Abstract

Variable selection is one of the most important and controversial issues in modern data analysis. In the study of relationships between biological communities and environmental conditions, variable selection is especially important as it guides decisions about environmental management. Using a case study from the Great Lakes we use Bayesian Model Averaging (BMA) to select interesting subsets of environmental variables (such as water chemistry, depth, etc), that can affect the abundance of benthic microinvertebrates taxa. We implement BMA for a multivariate technique called Canonical Correspondence Analysis (CCA) and use its results to represent sites, species and selected environmental variables on ordination diagrams (biplots) along with “error bars” representing uncertainty due to both sampling variability and model selection. BMA provides data analysts with an efficient tool for discovering promising models and obtaining estimates of their posterior probabilities via Markov chain Monte Carlo (MCMC). These probabilities are further used as weights for model averaged predictions and estimates of the parameters of interest.

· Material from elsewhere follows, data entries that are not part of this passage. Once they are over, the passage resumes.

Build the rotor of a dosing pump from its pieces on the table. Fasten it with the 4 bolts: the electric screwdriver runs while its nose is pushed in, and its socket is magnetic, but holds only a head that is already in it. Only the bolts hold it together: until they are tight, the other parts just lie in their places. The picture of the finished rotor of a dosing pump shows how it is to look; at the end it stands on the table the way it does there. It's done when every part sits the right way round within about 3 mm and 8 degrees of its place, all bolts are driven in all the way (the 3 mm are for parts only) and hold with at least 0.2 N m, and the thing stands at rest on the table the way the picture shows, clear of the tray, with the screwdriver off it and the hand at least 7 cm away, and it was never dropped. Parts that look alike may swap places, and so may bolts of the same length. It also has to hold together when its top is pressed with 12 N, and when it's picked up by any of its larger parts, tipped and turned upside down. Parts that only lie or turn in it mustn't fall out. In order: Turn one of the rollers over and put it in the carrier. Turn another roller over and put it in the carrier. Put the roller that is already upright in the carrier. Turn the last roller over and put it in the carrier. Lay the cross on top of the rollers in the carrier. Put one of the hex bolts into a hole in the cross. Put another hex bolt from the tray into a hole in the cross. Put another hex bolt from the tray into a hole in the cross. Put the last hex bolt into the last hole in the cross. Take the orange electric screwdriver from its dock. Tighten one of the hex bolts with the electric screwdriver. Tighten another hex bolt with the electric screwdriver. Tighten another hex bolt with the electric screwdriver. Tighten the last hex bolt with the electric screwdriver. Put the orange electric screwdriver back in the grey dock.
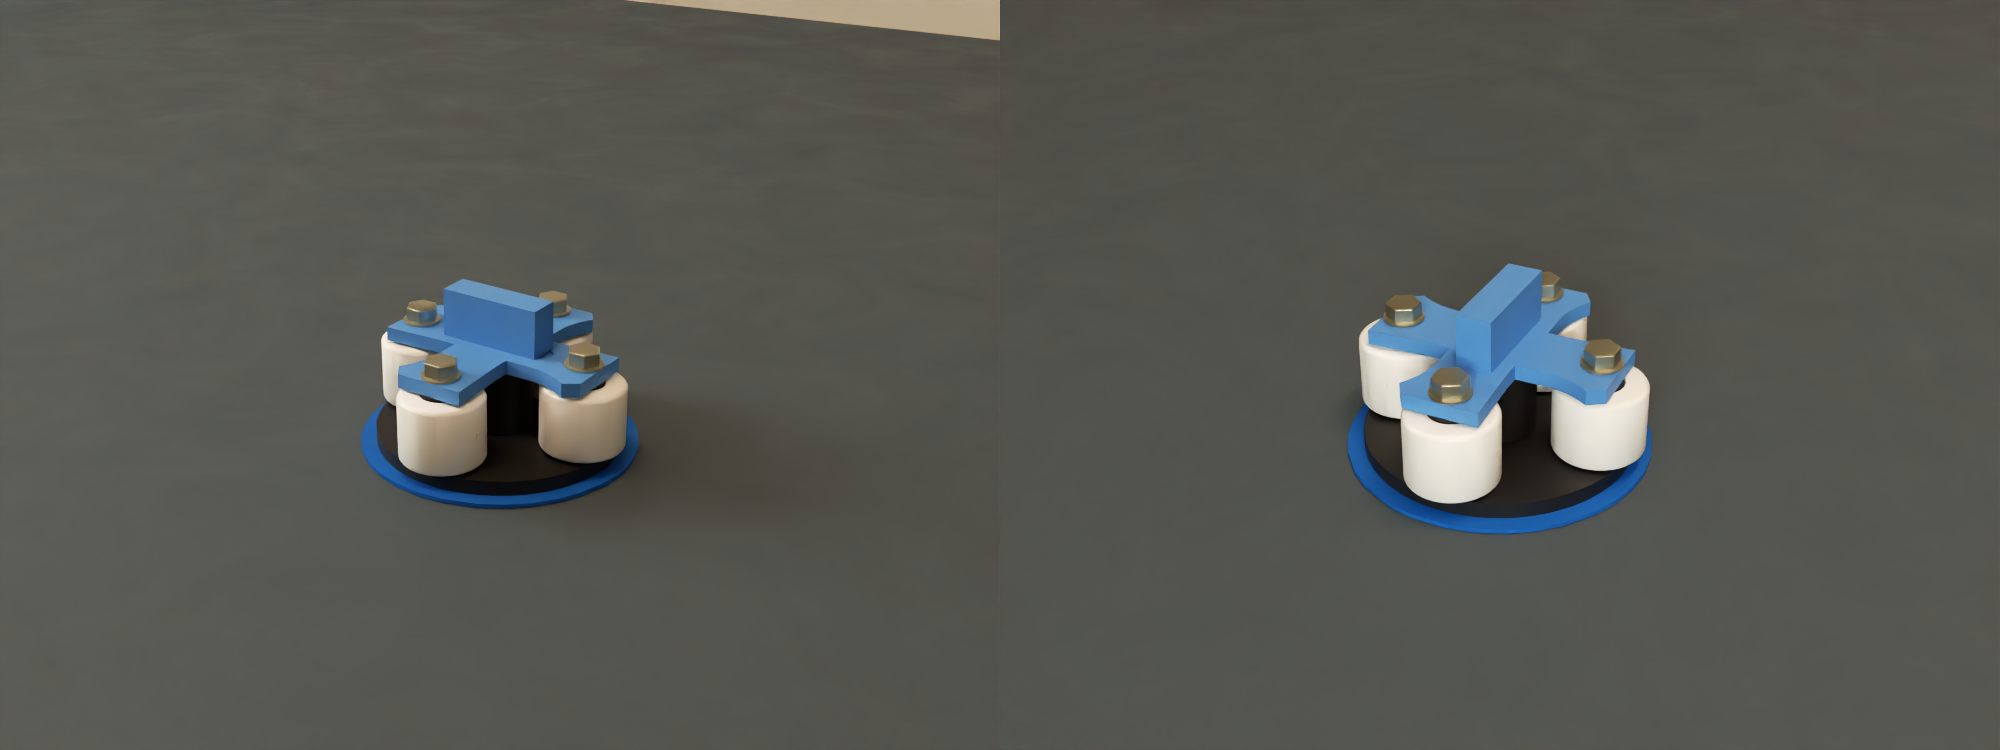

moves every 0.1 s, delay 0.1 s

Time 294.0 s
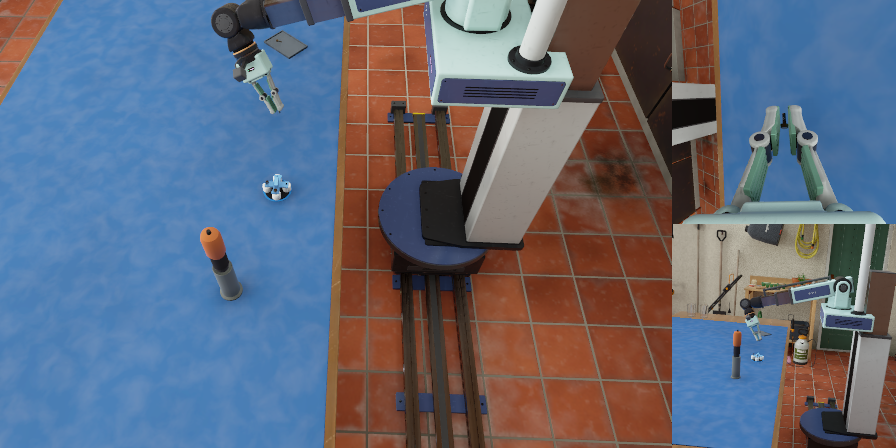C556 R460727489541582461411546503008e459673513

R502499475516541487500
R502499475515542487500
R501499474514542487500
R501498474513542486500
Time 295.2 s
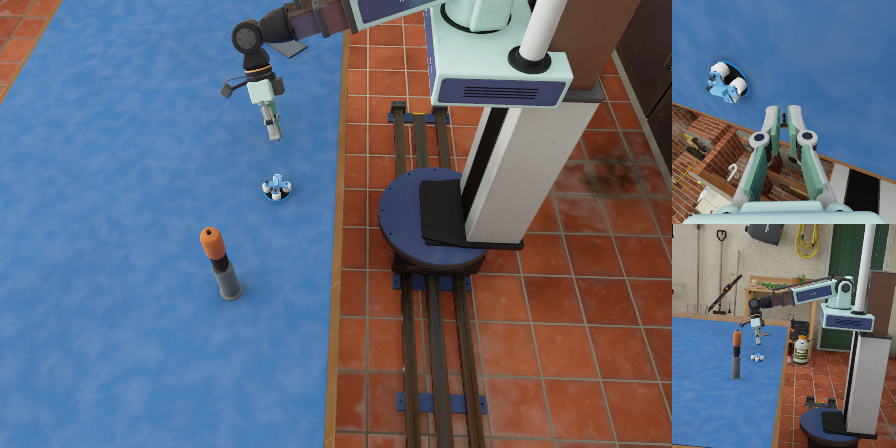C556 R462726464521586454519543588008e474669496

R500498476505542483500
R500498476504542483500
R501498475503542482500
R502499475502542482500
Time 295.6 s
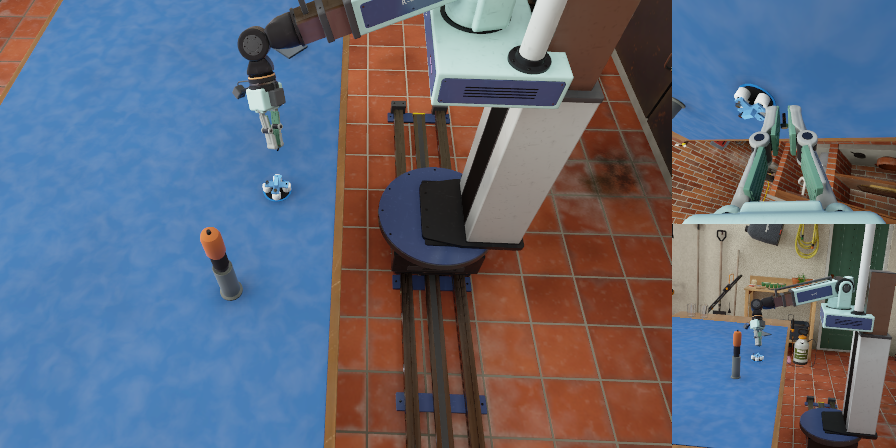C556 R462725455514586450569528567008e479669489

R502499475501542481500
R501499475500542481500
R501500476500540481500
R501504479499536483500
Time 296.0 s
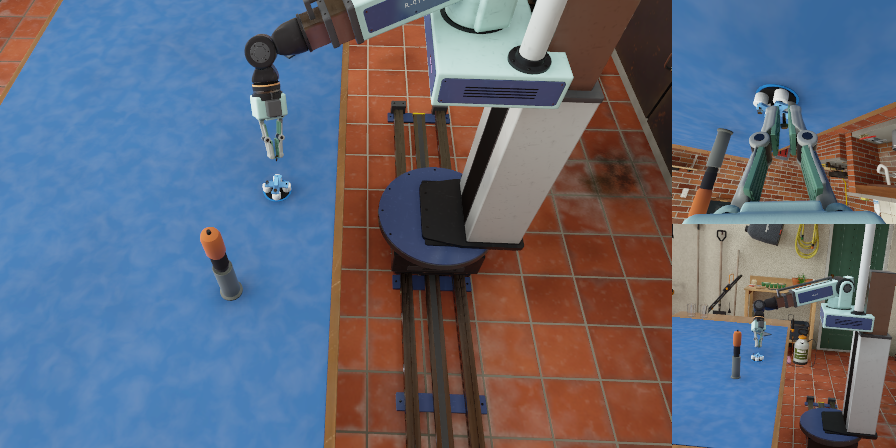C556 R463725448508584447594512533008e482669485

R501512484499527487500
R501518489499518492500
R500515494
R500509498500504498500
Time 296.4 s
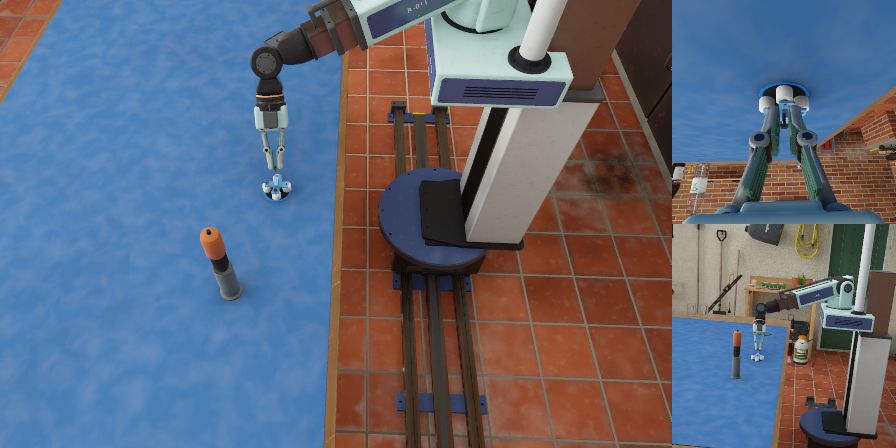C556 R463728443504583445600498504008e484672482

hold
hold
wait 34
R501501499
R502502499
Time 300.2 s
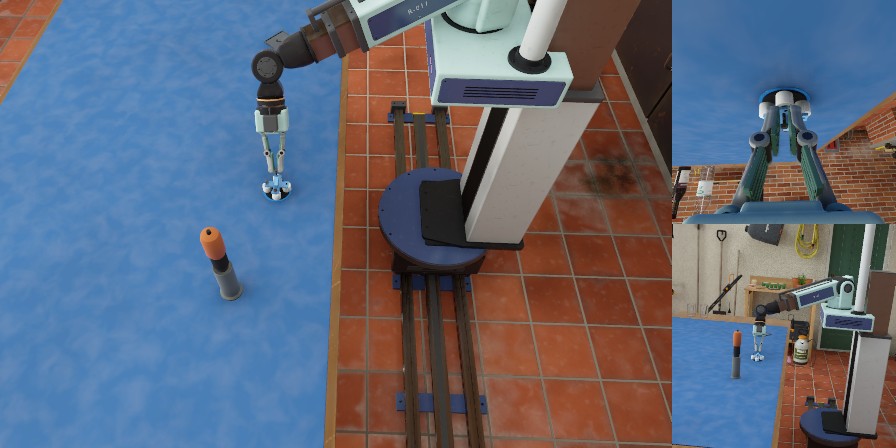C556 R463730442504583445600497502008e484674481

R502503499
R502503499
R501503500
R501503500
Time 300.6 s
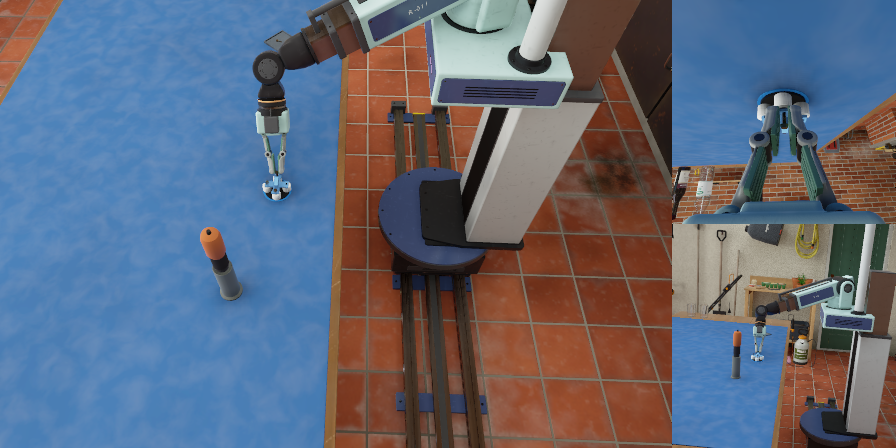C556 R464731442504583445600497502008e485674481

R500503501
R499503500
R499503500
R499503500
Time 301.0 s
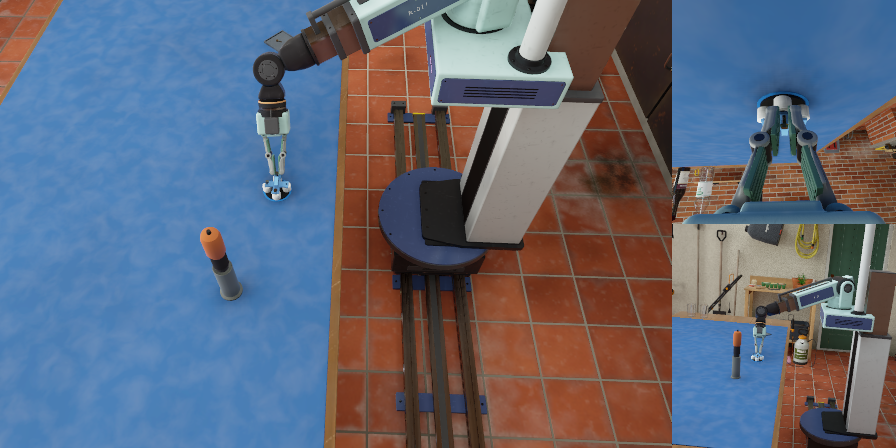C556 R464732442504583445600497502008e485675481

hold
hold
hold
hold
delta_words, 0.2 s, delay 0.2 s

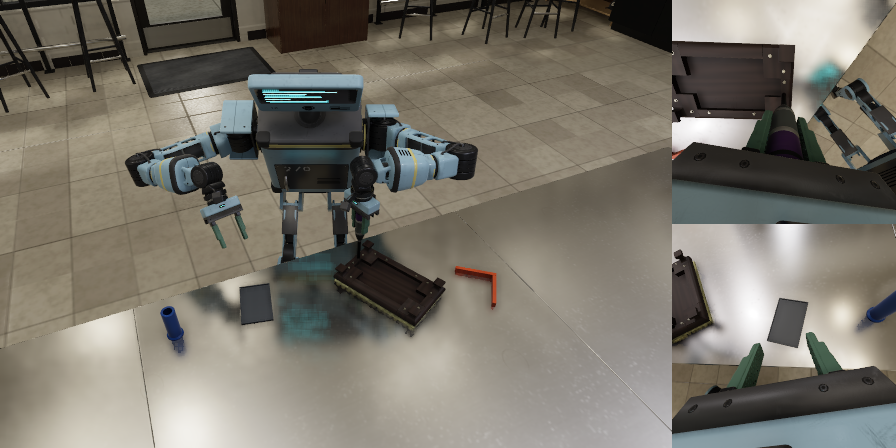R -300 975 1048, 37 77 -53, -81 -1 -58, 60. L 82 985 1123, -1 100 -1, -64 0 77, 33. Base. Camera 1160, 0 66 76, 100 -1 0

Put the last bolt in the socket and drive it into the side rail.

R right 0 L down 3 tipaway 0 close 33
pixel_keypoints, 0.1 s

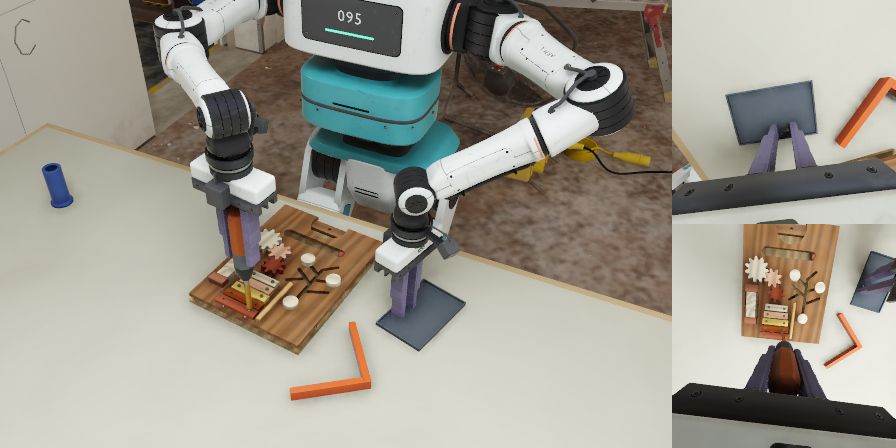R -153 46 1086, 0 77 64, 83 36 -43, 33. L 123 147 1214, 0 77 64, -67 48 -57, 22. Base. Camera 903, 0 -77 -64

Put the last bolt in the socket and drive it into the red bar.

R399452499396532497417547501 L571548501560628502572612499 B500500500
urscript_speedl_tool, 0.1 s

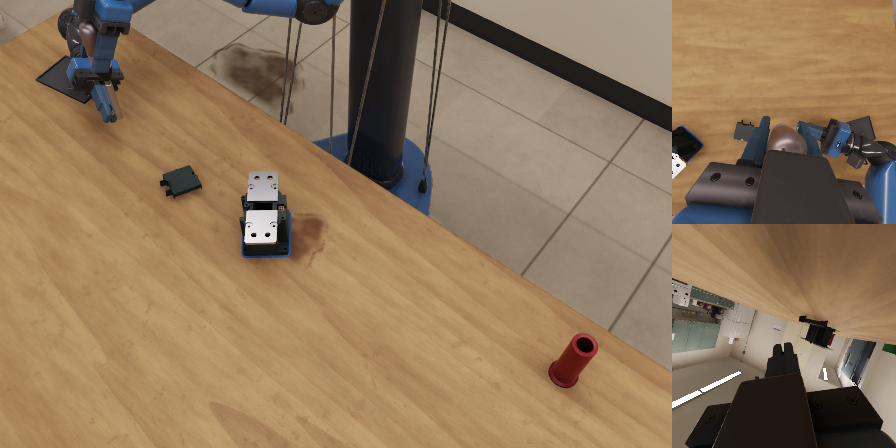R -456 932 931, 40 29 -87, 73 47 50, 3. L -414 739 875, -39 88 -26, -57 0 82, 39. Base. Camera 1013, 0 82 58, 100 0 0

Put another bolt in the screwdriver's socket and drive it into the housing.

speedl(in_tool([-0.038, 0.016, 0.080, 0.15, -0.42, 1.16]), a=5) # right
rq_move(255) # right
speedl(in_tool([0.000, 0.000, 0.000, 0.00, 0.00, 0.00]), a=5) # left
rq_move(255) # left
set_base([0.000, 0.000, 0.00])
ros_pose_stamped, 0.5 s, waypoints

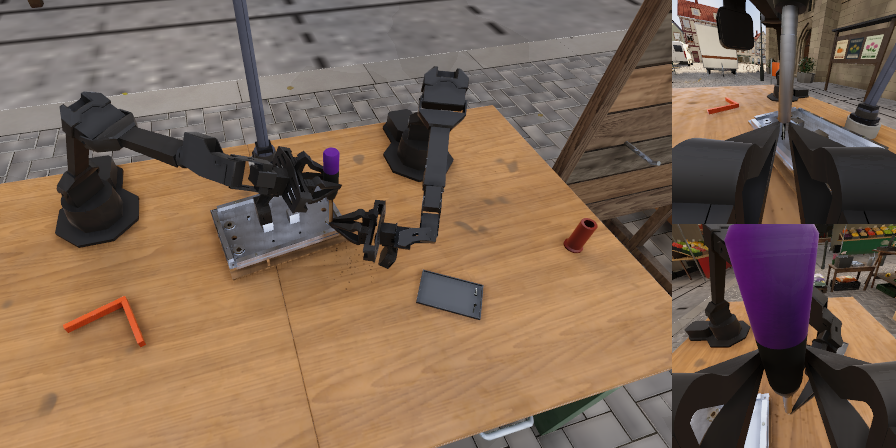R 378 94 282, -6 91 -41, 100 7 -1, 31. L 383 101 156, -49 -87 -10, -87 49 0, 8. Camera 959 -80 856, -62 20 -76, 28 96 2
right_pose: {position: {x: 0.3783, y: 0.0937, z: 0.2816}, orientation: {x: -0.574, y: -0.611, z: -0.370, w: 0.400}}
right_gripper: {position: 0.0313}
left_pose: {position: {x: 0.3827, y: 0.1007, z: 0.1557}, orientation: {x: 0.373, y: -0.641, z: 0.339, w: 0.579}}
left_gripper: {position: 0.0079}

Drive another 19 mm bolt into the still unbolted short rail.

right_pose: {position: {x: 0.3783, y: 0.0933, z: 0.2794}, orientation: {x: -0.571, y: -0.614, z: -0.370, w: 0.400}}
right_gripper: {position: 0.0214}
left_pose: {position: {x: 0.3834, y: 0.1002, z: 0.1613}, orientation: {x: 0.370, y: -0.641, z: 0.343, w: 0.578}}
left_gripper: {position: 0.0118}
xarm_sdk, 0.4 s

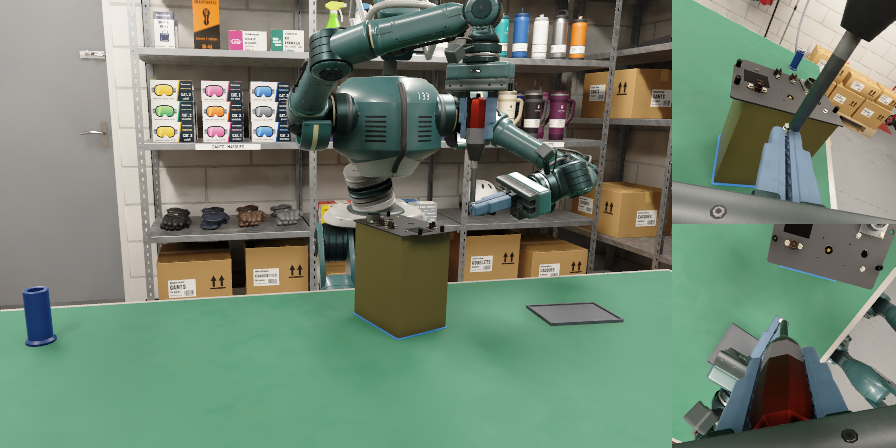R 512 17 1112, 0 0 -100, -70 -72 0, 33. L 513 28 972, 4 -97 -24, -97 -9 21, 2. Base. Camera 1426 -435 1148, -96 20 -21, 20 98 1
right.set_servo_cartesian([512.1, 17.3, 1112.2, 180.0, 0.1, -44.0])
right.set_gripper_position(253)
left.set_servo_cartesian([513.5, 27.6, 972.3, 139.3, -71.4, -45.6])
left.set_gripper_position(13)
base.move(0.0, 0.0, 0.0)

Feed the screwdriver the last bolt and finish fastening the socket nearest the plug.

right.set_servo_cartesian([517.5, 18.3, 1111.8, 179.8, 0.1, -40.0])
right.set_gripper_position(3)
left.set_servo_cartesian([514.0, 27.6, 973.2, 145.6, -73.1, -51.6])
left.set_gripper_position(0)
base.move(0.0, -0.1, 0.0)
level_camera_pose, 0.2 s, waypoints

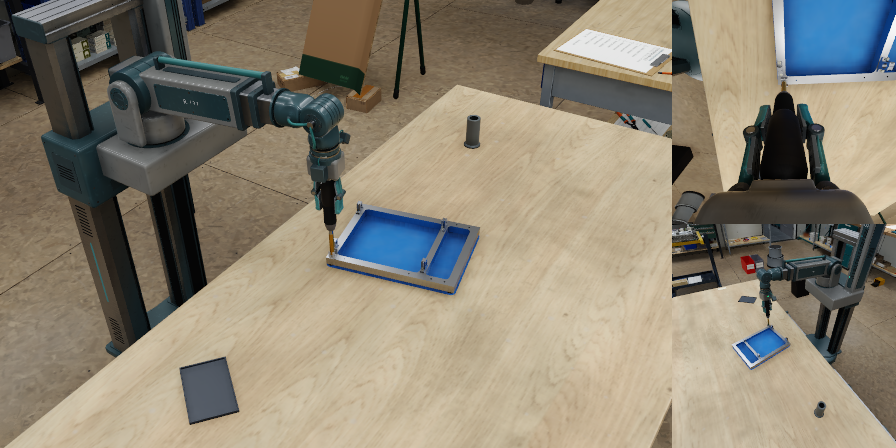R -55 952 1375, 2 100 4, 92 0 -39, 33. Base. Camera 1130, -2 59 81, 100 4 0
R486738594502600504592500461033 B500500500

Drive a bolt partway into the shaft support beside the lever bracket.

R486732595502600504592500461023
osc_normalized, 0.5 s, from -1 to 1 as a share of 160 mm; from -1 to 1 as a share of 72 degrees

As a result, variance components due to model selection can be estimated and accounted for, contrary to the practice of conventional data analysis. In our study we adopt an approach to BMA called Model Composition Markov Chain Monte Carlo (Madigan and Raffcery, 1994) and we implement the BMA methodology by treating CCA within a general framework of reduced rank regression for which we develop a Bayes Information Criterion (BIC) approximation to posterior model probabilities in the spirit of MC3.